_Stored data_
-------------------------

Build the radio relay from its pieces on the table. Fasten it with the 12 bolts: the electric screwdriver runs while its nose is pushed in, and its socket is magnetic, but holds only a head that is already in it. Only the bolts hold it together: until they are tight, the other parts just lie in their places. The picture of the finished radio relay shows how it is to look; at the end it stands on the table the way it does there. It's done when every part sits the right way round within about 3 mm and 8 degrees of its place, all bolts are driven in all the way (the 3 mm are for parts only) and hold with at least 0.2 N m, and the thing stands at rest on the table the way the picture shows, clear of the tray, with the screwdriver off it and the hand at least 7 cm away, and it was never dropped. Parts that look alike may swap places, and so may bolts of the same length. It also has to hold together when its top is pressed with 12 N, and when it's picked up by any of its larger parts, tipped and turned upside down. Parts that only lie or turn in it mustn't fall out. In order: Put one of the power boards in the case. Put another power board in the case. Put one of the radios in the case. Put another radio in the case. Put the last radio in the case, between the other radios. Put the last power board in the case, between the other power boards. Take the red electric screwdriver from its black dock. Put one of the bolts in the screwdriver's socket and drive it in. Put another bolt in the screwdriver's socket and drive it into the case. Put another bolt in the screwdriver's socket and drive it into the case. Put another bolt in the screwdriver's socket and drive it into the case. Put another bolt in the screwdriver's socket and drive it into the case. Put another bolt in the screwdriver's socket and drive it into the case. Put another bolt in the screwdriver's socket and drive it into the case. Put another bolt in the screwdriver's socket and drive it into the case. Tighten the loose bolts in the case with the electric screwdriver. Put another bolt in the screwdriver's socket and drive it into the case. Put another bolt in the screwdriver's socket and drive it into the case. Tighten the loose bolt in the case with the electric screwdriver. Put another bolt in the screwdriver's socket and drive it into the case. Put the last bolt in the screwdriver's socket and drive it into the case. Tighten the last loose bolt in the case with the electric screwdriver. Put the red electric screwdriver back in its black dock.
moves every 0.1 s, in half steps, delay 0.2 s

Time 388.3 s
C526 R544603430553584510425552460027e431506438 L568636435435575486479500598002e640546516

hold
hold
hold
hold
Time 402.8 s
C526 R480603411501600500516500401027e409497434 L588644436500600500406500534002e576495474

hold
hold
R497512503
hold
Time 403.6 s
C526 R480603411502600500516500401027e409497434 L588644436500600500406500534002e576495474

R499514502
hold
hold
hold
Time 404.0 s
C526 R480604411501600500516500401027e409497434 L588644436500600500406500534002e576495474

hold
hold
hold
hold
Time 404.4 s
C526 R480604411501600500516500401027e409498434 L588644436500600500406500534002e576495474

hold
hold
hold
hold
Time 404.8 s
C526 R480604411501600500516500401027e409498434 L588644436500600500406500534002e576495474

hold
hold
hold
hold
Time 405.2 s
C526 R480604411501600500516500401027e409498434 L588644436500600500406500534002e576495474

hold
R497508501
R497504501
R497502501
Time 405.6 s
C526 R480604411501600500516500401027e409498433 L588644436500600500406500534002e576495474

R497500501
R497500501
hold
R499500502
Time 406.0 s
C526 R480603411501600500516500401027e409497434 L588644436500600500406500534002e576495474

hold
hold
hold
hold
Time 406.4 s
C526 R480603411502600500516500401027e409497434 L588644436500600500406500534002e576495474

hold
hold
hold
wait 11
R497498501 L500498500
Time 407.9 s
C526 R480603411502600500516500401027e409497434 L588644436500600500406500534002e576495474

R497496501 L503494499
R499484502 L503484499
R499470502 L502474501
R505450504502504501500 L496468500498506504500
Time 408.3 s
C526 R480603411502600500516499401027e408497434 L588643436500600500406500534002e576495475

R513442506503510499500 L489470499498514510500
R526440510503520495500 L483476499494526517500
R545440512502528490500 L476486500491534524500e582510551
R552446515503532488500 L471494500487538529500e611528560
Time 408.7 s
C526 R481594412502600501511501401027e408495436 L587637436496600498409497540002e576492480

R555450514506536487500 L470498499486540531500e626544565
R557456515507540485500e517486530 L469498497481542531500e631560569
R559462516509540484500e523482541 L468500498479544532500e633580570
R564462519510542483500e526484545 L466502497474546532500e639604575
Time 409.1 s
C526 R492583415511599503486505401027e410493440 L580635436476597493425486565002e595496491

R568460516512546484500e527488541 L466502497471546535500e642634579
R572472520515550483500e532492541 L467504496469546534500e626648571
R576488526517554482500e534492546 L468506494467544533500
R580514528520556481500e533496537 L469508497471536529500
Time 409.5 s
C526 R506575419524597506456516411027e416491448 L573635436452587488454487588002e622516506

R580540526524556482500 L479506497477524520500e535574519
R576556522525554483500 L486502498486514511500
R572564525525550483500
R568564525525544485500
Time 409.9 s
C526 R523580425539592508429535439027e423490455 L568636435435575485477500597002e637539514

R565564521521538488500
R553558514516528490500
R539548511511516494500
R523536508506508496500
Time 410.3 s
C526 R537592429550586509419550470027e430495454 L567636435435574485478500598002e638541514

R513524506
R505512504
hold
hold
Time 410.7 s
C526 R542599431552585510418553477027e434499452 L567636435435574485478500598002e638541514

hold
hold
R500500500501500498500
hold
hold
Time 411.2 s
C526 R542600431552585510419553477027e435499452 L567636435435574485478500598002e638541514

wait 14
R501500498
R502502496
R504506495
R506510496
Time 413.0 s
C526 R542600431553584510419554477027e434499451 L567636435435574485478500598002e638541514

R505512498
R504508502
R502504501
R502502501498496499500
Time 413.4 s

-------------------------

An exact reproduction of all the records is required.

Build the radio relay from its pieces on the table. Fasten it with the 12 bolts: the electric screwdriver runs while its nose is pushed in, and its socket is magnetic, but holds only a head that is already in it. Only the bolts hold it together: until they are tight, the other parts just lie in their places. The picture of the finished radio relay shows how it is to look; at the end it stands on the table the way it does there. It's done when every part sits the right way round within about 3 mm and 8 degrees of its place, all bolts are driven in all the way (the 3 mm are for parts only) and hold with at least 0.2 N m, and the thing stands at rest on the table the way the picture shows, clear of the tray, with the screwdriver off it and the hand at least 7 cm away, and it was never dropped. Parts that look alike may swap places, and so may bolts of the same length. It also has to hold together when its top is pressed with 12 N, and when it's picked up by any of its larger parts, tipped and turned upside down. Parts that only lie or turn in it mustn't fall out. In order: Put one of the power boards in the case. Put another power board in the case. Put one of the radios in the case. Put another radio in the case. Put the last radio in the case, between the other radios. Put the last power board in the case, between the other power boards. Take the red electric screwdriver from its black dock. Put one of the bolts in the screwdriver's socket and drive it in. Put another bolt in the screwdriver's socket and drive it into the case. Put another bolt in the screwdriver's socket and drive it into the case. Put another bolt in the screwdriver's socket and drive it into the case. Put another bolt in the screwdriver's socket and drive it into the case. Put another bolt in the screwdriver's socket and drive it into the case. Put another bolt in the screwdriver's socket and drive it into the case. Put another bolt in the screwdriver's socket and drive it into the case. Tighten the loose bolts in the case with the electric screwdriver. Put another bolt in the screwdriver's socket and drive it into the case. Put another bolt in the screwdriver's socket and drive it into the case. Tighten the loose bolt in the case with the electric screwdriver. Put another bolt in the screwdriver's socket and drive it into the case. Put the last bolt in the screwdriver's socket and drive it into the case. Tighten the last loose bolt in the case with the electric screwdriver. Put the red electric screwdriver back in its black dock.
moves every 0.1 s, in half steps, delay 0.2 s

Time 388.3 s
C526 R544603430553584510425552460027e431506438 L568636435435575486479500598002e640546516

hold
hold
hold
hold
Time 402.8 s
C526 R480603411501600500516500401027e409497434 L588644436500600500406500534002e576495474

hold
hold
R497512503
hold
Time 403.6 s
C526 R480603411502600500516500401027e409497434 L588644436500600500406500534002e576495474

R499514502
hold
hold
hold
Time 404.0 s
C526 R480604411501600500516500401027e409497434 L588644436500600500406500534002e576495474

hold
hold
hold
hold
Time 404.4 s
C526 R480604411501600500516500401027e409498434 L588644436500600500406500534002e576495474

hold
hold
hold
hold
Time 404.8 s
C526 R480604411501600500516500401027e409498434 L588644436500600500406500534002e576495474

hold
hold
hold
hold
Time 405.2 s
C526 R480604411501600500516500401027e409498434 L588644436500600500406500534002e576495474

hold
R497508501
R497504501
R497502501
Time 405.6 s
C526 R480604411501600500516500401027e409498433 L588644436500600500406500534002e576495474

R497500501
R497500501
hold
R499500502
Time 406.0 s
C526 R480603411501600500516500401027e409497434 L588644436500600500406500534002e576495474

hold
hold
hold
hold
Time 406.4 s
C526 R480603411502600500516500401027e409497434 L588644436500600500406500534002e576495474

hold
hold
hold
wait 11
R497498501 L500498500
Time 407.9 s
C526 R480603411502600500516500401027e409497434 L588644436500600500406500534002e576495474

R497496501 L503494499
R499484502 L503484499
R499470502 L502474501
R505450504502504501500 L496468500498506504500
Time 408.3 s
C526 R480603411502600500516499401027e408497434 L588643436500600500406500534002e576495475

R513442506503510499500 L489470499498514510500
R526440510503520495500 L483476499494526517500
R545440512502528490500 L476486500491534524500e582510551
R552446515503532488500 L471494500487538529500e611528560
Time 408.7 s
C526 R481594412502600501511501401027e408495436 L587637436496600498409497540002e576492480

R555450514506536487500 L470498499486540531500e626544565
R557456515507540485500e517486530 L469498497481542531500e631560569
R559462516509540484500e523482541 L468500498479544532500e633580570
R564462519510542483500e526484545 L466502497474546532500e639604575
Time 409.1 s
C526 R492583415511599503486505401027e410493440 L580635436476597493425486565002e595496491

R568460516512546484500e527488541 L466502497471546535500e642634579
R572472520515550483500e532492541 L467504496469546534500e626648571
R576488526517554482500e534492546 L468506494467544533500
R580514528520556481500e533496537 L469508497471536529500
Time 409.5 s
C526 R506575419524597506456516411027e416491448 L573635436452587488454487588002e622516506

R580540526524556482500 L479506497477524520500e535574519
R576556522525554483500 L486502498486514511500
R572564525525550483500
R568564525525544485500
Time 409.9 s
C526 R523580425539592508429535439027e423490455 L568636435435575485477500597002e637539514

R565564521521538488500
R553558514516528490500
R539548511511516494500
R523536508506508496500
Time 410.3 s
C526 R537592429550586509419550470027e430495454 L567636435435574485478500598002e638541514

R513524506
R505512504
hold
hold
Time 410.7 s
C526 R542599431552585510418553477027e434499452 L567636435435574485478500598002e638541514

hold
hold
R500500500501500498500
hold
hold
Time 411.2 s
C526 R542600431552585510419553477027e435499452 L567636435435574485478500598002e638541514

wait 14
R501500498
R502502496
R504506495
R506510496
Time 413.0 s
C526 R542600431553584510419554477027e434499451 L567636435435574485478500598002e638541514

R505512498
R504508502
R502504501
R502502501498496499500
Time 413.4 s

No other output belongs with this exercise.